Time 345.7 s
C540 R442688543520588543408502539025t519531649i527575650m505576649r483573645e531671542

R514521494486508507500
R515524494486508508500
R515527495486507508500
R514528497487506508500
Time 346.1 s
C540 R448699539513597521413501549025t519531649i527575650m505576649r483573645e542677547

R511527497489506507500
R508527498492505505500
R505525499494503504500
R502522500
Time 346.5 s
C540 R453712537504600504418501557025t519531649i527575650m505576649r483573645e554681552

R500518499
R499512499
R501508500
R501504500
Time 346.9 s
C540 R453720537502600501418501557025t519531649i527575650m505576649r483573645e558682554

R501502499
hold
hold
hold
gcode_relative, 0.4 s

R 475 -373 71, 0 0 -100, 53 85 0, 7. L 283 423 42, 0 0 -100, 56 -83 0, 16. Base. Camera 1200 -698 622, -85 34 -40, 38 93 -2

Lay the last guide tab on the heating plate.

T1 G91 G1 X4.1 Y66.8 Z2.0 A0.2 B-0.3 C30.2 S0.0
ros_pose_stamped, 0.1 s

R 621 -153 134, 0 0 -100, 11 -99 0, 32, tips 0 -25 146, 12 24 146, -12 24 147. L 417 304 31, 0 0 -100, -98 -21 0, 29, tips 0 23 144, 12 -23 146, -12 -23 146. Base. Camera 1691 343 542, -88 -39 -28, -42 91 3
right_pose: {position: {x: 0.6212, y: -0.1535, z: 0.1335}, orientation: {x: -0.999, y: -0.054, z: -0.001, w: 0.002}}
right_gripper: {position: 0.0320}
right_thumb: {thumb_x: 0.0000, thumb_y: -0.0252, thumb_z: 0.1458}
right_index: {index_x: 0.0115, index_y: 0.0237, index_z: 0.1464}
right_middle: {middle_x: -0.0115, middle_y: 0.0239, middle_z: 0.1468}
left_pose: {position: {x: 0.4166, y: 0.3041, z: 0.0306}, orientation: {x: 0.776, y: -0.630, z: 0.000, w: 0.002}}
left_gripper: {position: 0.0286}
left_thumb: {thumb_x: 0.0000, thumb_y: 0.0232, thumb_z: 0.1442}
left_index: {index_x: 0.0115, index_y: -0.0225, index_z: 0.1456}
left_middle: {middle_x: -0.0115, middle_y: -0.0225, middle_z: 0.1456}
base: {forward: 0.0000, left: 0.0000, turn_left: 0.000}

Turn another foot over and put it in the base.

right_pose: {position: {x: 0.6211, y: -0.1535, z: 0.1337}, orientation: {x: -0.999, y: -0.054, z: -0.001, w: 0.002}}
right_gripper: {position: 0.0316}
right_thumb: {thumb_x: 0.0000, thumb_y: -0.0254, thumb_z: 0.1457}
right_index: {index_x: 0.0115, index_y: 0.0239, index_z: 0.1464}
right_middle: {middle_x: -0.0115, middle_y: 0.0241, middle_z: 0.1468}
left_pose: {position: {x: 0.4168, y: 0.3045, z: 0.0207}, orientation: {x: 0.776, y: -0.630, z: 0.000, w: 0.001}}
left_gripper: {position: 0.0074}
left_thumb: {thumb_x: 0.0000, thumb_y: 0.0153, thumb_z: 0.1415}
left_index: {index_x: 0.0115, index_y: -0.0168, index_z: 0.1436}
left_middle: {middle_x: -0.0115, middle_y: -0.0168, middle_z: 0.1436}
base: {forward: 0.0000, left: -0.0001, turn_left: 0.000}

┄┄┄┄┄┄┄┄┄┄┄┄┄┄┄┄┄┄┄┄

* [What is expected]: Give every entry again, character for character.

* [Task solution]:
Time 345.7 s
C540 R442688543520588543408502539025t519531649i527575650m505576649r483573645e531671542

R514521494486508507500
R515524494486508508500
R515527495486507508500
R514528497487506508500
Time 346.1 s
C540 R448699539513597521413501549025t519531649i527575650m505576649r483573645e542677547

R511527497489506507500
R508527498492505505500
R505525499494503504500
R502522500
Time 346.5 s
C540 R453712537504600504418501557025t519531649i527575650m505576649r483573645e554681552

R500518499
R499512499
R501508500
R501504500
Time 346.9 s
C540 R453720537502600501418501557025t519531649i527575650m505576649r483573645e558682554

R501502499
hold
hold
hold
gcode_relative, 0.4 s

R 475 -373 71, 0 0 -100, 53 85 0, 7. L 283 423 42, 0 0 -100, 56 -83 0, 16. Base. Camera 1200 -698 622, -85 34 -40, 38 93 -2

Lay the last guide tab on the heating plate.

T1 G91 G1 X4.1 Y66.8 Z2.0 A0.2 B-0.3 C30.2 S0.0
ros_pose_stamped, 0.1 s

R 621 -153 134, 0 0 -100, 11 -99 0, 32, tips 0 -25 146, 12 24 146, -12 24 147. L 417 304 31, 0 0 -100, -98 -21 0, 29, tips 0 23 144, 12 -23 146, -12 -23 146. Base. Camera 1691 343 542, -88 -39 -28, -42 91 3
right_pose: {position: {x: 0.6212, y: -0.1535, z: 0.1335}, orientation: {x: -0.999, y: -0.054, z: -0.001, w: 0.002}}
right_gripper: {position: 0.0320}
right_thumb: {thumb_x: 0.0000, thumb_y: -0.0252, thumb_z: 0.1458}
right_index: {index_x: 0.0115, index_y: 0.0237, index_z: 0.1464}
right_middle: {middle_x: -0.0115, middle_y: 0.0239, middle_z: 0.1468}
left_pose: {position: {x: 0.4166, y: 0.3041, z: 0.0306}, orientation: {x: 0.776, y: -0.630, z: 0.000, w: 0.002}}
left_gripper: {position: 0.0286}
left_thumb: {thumb_x: 0.0000, thumb_y: 0.0232, thumb_z: 0.1442}
left_index: {index_x: 0.0115, index_y: -0.0225, index_z: 0.1456}
left_middle: {middle_x: -0.0115, middle_y: -0.0225, middle_z: 0.1456}
base: {forward: 0.0000, left: 0.0000, turn_left: 0.000}

Turn another foot over and put it in the base.

right_pose: {position: {x: 0.6211, y: -0.1535, z: 0.1337}, orientation: {x: -0.999, y: -0.054, z: -0.001, w: 0.002}}
right_gripper: {position: 0.0316}
right_thumb: {thumb_x: 0.0000, thumb_y: -0.0254, thumb_z: 0.1457}
right_index: {index_x: 0.0115, index_y: 0.0239, index_z: 0.1464}
right_middle: {middle_x: -0.0115, middle_y: 0.0241, middle_z: 0.1468}
left_pose: {position: {x: 0.4168, y: 0.3045, z: 0.0207}, orientation: {x: 0.776, y: -0.630, z: 0.000, w: 0.001}}
left_gripper: {position: 0.0074}
left_thumb: {thumb_x: 0.0000, thumb_y: 0.0153, thumb_z: 0.1415}
left_index: {index_x: 0.0115, index_y: -0.0168, index_z: 0.1436}
left_middle: {middle_x: -0.0115, middle_y: -0.0168, middle_z: 0.1436}
base: {forward: 0.0000, left: -0.0001, turn_left: 0.000}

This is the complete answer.